Figure 4.12: Overview of the serial framework design.

4.9.1 Framework and application layer

For the application layer, we follow the concept “what to do rather than how to do it” from Intel’s Array Building Blocks [NSL+11]. With a kernel-based software design, the framework user thus specifies what to compute on the grid rather than how to traverse and access the grid data.

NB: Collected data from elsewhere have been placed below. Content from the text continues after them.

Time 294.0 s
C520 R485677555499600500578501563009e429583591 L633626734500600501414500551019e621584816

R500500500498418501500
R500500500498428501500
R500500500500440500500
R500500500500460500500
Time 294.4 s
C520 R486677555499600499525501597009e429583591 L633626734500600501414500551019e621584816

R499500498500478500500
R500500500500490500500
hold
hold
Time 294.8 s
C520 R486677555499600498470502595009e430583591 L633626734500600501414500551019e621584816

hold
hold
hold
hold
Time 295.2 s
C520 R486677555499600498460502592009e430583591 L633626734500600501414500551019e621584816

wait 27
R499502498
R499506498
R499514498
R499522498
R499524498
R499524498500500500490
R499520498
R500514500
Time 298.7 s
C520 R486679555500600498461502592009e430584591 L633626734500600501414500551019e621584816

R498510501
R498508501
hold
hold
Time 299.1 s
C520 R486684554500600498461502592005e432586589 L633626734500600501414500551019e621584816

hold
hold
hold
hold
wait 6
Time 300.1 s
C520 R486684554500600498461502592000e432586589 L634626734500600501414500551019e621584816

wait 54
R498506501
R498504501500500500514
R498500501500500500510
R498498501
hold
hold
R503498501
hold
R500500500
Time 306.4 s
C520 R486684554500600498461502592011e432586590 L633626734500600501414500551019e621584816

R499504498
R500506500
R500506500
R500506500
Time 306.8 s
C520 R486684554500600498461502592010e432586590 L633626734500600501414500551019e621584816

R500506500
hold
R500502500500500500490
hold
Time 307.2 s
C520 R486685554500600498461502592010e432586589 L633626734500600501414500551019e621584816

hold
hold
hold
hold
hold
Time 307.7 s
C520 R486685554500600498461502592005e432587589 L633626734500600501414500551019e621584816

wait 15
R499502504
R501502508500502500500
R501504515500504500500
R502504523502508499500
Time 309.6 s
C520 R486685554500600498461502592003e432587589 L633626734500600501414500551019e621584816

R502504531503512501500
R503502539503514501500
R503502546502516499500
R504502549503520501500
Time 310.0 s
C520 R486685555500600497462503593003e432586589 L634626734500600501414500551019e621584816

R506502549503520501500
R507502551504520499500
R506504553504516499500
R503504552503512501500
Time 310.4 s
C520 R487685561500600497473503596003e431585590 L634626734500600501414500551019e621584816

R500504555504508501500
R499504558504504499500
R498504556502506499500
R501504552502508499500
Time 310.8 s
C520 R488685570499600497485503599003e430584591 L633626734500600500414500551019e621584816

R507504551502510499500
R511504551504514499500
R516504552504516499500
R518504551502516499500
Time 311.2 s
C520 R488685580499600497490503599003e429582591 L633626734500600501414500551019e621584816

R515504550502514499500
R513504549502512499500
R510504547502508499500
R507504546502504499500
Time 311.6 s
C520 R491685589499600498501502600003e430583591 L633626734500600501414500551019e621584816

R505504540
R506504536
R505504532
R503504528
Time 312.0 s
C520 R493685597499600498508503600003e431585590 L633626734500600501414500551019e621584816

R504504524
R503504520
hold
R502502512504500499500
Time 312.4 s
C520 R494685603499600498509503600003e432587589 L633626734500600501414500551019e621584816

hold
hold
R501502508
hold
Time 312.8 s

Framework layer: How to access grid data and how to store grid and communication data is based on the stack- and stream-based approach presented in the previous Sections. Which data is associated to grid primitives and in which way these are accessed (see Section 4.4 on classification of stack data access) typically depends on the simulation requirements and, thus, is only known and has to be specified by the application developer. “How to” manage the data stored on the grid and to hide the way how it is accessed is then the task of the framework layer. “What to do” with the data offered by the framework layer then has to be specified by the application developer.

Application layer: Based on the framework layer providing access to the grid data, the application developer then specifies operations to this grid data in the kernels.

4.9.2 Simulation driver

Starting grid traversals and corresponding operations on grid data is initiated by the simulation driver. Such traversals can be the simulation time step itself, traversals for adaptivity, writing simulation data to permanent storage using backends, etc. This driver is either implemented by the application developer or provided by a default driver from the framework.

4.9.3 Grid traversals and kernels

Grid traversals manage the data access by executing push and pop operations on stacks. These operations depend on the data access demands specified by the application developer. The data references are then forwarded to the kernels to store, update or read the data which is managed by the grid traversal.

4.9.4 Kernel interfaces

For efficiency reasons, we use specialized kernel interfaces based on the grid data access requirements instead of providing all possible grid data accesses, leading to data management overhead in the case that obsolete data is accessed (e.g. if no vertex data is required) or has to be generated. To give an example, vertex coordinates are not required for mid-adaptivity traversals. Next, we describe how to specify the specialized kernel interfaces.

We can specify the grid data access relations of a single traversal in a matrix. This matrix relates the input (row) and output (column) relations between data stored at grid primitives C := {cell,edge,vertex,adaptiveState}. The additional adaptivityState is required for the adaptivity state information used by the adaptivity traversals and is stored on an additional stack structure.

A single forward or backward traversal can then be represented with the matrix M(a,b) with a,b C describing the operations executed on data associated to the cell primitives. Then each matrix entry describes the standard grid data access type (persistent, creating, clearing, see Section 4.4).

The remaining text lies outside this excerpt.